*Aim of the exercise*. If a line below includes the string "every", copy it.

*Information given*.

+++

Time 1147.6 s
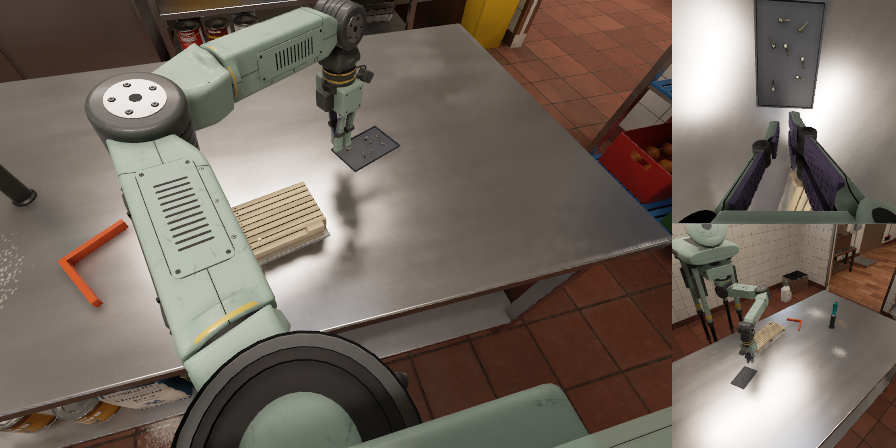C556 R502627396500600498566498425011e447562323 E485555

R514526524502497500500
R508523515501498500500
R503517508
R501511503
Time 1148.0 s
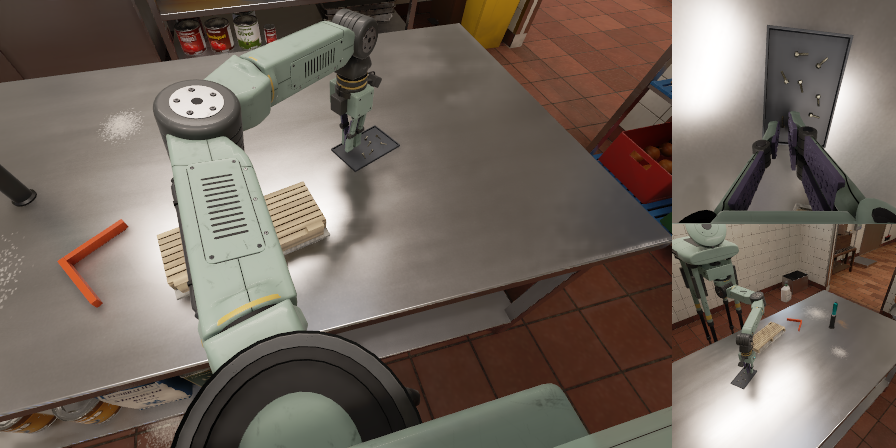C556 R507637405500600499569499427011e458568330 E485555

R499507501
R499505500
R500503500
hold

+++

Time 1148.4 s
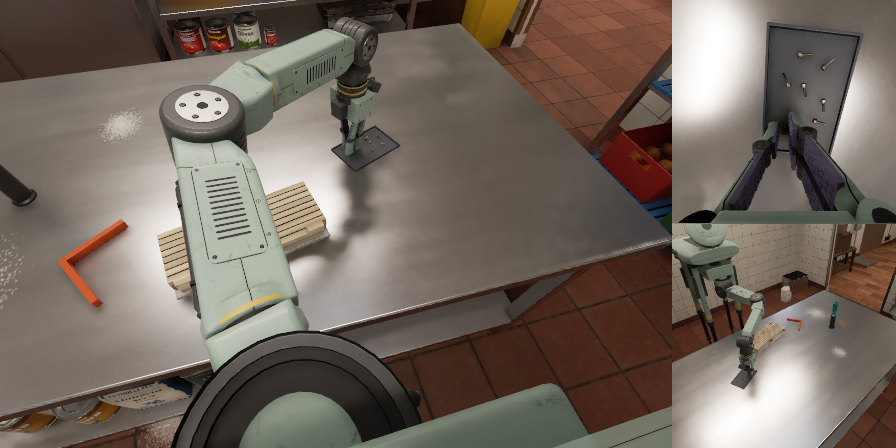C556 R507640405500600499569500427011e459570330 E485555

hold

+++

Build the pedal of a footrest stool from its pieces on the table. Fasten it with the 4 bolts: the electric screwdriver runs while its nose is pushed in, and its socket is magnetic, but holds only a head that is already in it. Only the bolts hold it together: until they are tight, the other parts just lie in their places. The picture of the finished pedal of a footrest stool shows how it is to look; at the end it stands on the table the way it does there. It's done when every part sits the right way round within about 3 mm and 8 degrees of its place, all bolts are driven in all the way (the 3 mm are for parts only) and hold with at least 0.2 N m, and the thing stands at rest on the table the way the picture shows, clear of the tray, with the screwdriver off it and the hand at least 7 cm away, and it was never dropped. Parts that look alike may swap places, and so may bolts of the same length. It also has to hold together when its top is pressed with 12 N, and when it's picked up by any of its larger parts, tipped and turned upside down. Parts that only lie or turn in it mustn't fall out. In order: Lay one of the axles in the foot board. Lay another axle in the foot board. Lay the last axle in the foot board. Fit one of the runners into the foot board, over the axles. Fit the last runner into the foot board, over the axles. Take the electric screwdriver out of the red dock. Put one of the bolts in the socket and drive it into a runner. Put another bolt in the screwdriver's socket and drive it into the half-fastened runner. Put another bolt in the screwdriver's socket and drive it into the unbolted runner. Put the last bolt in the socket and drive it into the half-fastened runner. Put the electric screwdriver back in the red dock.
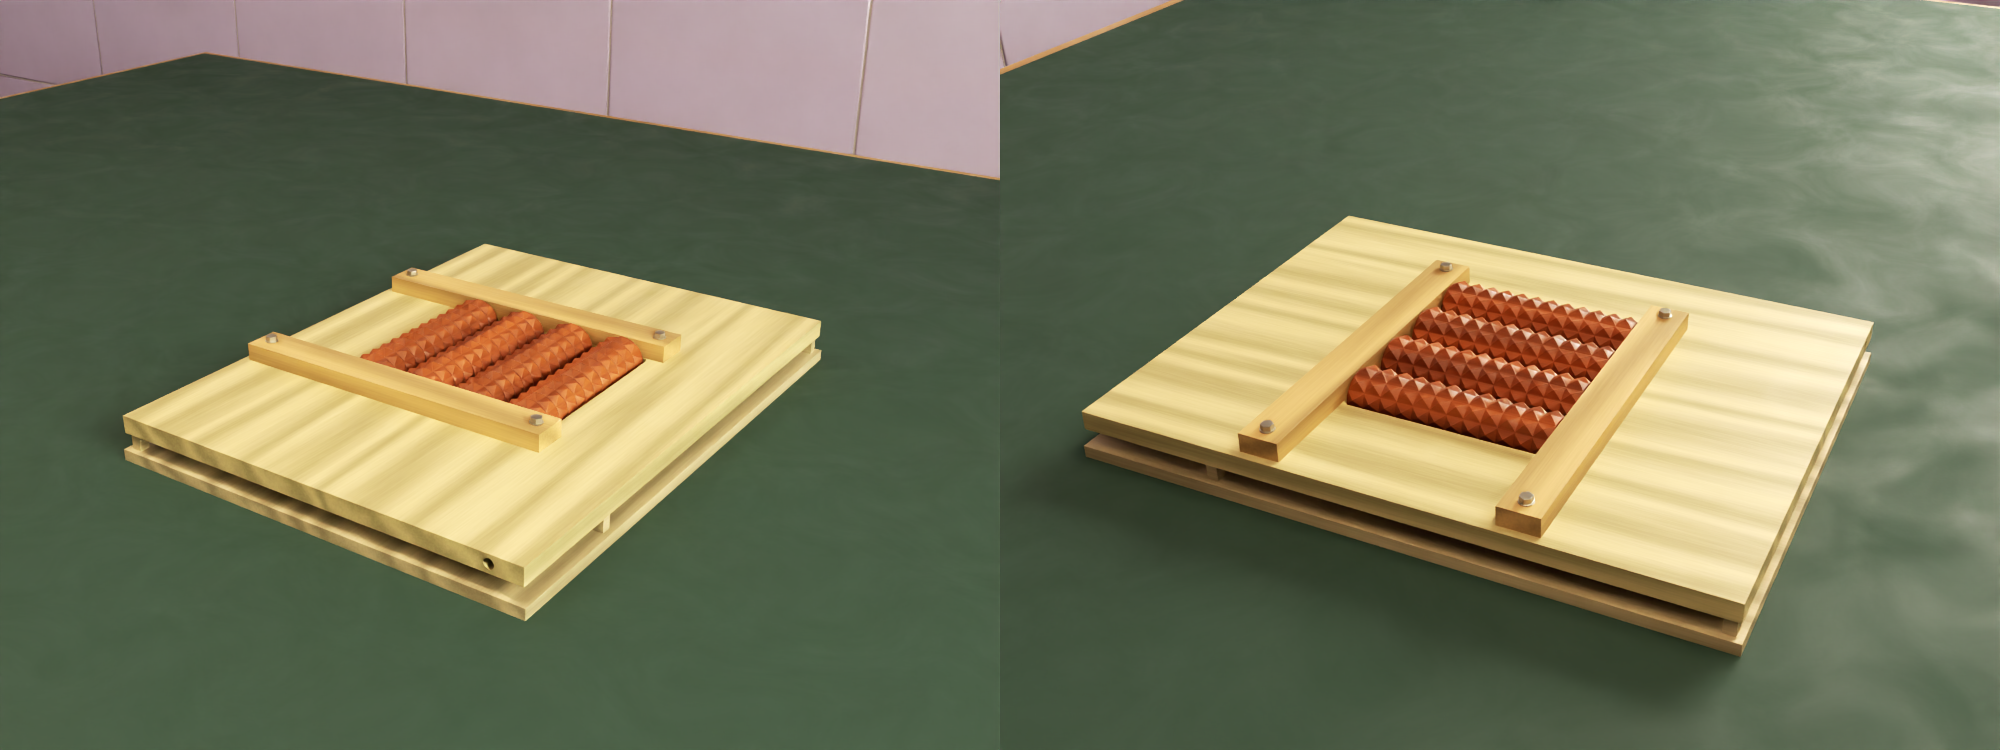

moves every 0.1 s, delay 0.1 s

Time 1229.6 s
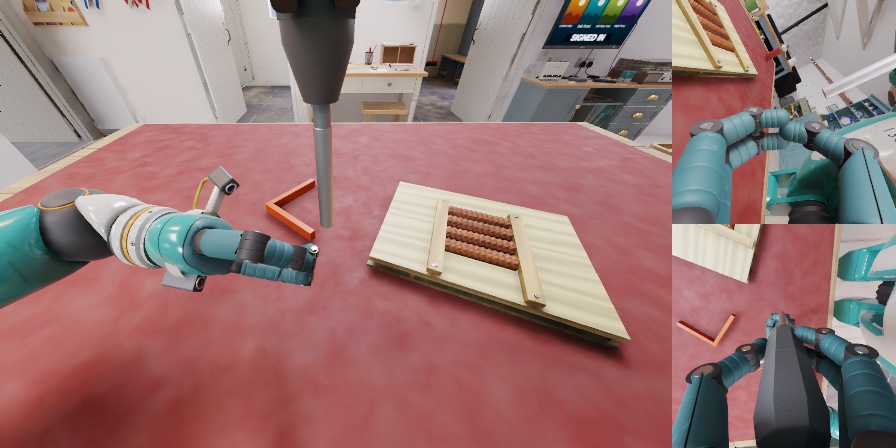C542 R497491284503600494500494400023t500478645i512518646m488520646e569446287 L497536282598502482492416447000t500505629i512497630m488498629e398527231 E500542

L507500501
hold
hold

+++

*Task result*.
Build the pedal of a footrest stool from its pieces on the table. Fasten it with the 4 bolts: the electric screwdriver runs while its nose is pushed in, and its socket is magnetic, but holds only a head that is already in it. Only the bolts hold it together: until they are tight, the other parts just lie in their places. The picture of the finished pedal of a footrest stool shows how it is to look; at the end it stands on the table the way it does there. It's done when every part sits the right way round within about 3 mm and 8 degrees of its place, all bolts are driven in all the way (the 3 mm are for parts only) and hold with at least 0.2 N m, and the thing stands at rest on the table the way the picture shows, clear of the tray, with the screwdriver off it and the hand at least 7 cm away, and it was never dropped. Parts that look alike may swap places, and so may bolts of the same length. It also has to hold together when its top is pressed with 12 N, and when it's picked up by any of its larger parts, tipped and turned upside down. Parts that only lie or turn in it mustn't fall out. In order: Lay one of the axles in the foot board. Lay another axle in the foot board. Lay the last axle in the foot board. Fit one of the runners into the foot board, over the axles. Fit the last runner into the foot board, over the axles. Take the electric screwdriver out of the red dock. Put one of the bolts in the socket and drive it into a runner. Put another bolt in the screwdriver's socket and drive it into the half-fastened runner. Put another bolt in the screwdriver's socket and drive it into the unbolted runner. Put the last bolt in the socket and drive it into the half-fastened runner. Put the electric screwdriver back in the red dock.
moves every 0.1 s, delay 0.1 s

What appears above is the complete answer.